Accessibility statement

Carlos Santos

El Salvador, CAHR, Autumn 2013

My name is Carlos Santos, I was born the 15 September 1966 in El Salvador, the same day we celebrate the independence from Spanish rule in almost all Latin American countries. I do not believe in predestination, but most people who knew me said I was going to be a patriot. When I was 3 years old we had war with neighbouring Honduras, images of planes circling the sky have stuck in my head as blurry ad yellow prints. There was a collective horror; people walking in the dark at night, no lights lit in houses for fear of being targeted by an enemy plane.

Since elementary school I've written short stories and poems, I found a passion for literature at an early age. When I was 11 I won the first contest in literature, then.

In 1978, social movements began to protest against the military dictatorship that had ruled El Salvador since the beginning of the century. The streets were flooded with protesters, the government responded with shrapnel, and every day the same scene: hundreds of people dying in the street. In 1980, the armed opposition had called for an armed rebellion, the war began with the shadow of death, every day hundreds of mutilated bodies appeared in the streets, covering every corner of the country. The guerrilla with few weapons and few men faced a powerful enemy supported by the power of the U.S.

Images of planes circling the sky have stuck in my head as blurry ad yellow prints.

When I turned 16, I started to study theatre at the National Centre of Arts, a place where liberal thought was the norm. Studying theatre I understood what was happening around me; I learned to identify those responsible for these painful deaths that had brought shame to our country. Although radio and television called the rebels traitors and bad children of our country, I was no longer a patriot.

So I started writing plays for a student theatre group, we presented the plays in schools, parks and squares. Until one day we were captured by police, who identified themselves as members of the death squad. We spent a month in a cell underground, they tortured us every day and accused us of belonging to the rebels, they sent us to a prison in which there were a lot of political prisoners, and for one year we remained locked inside the jail. We suffered daily harassment by the police who threatened us with their weapons, or hit us when they came to our cells.
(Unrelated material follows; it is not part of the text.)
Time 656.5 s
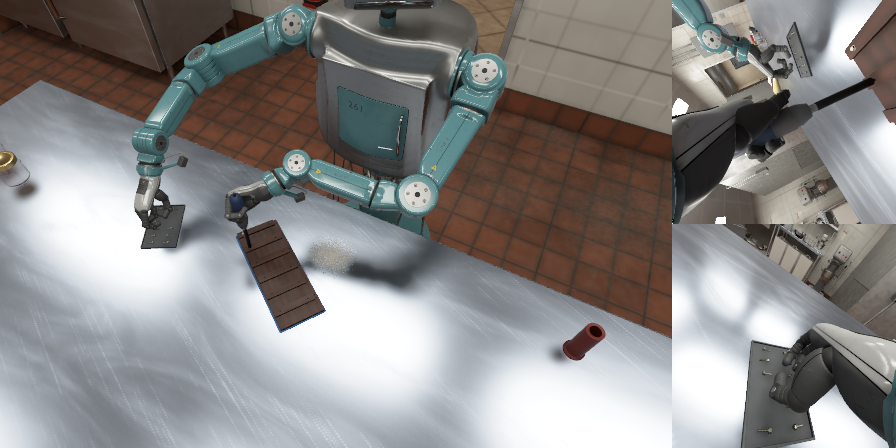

When I left prison, I went to live in Mexico due to the threat of the death squads that murdered any political prisoner released from jail. In Mexico I studied at the university, and continued writing fiction, short stories and plays. I won several literary prizes and contests. After four years of living in Mexico I moved to Canada and lived there for 20 years.

I returned to El Salvador 8 years ago and started working as a journalist. I founded the association for survivors of torture (Asociación Salvadoreña de Sobrevivientes de Tortura) and I have been working as a human rights defender since then.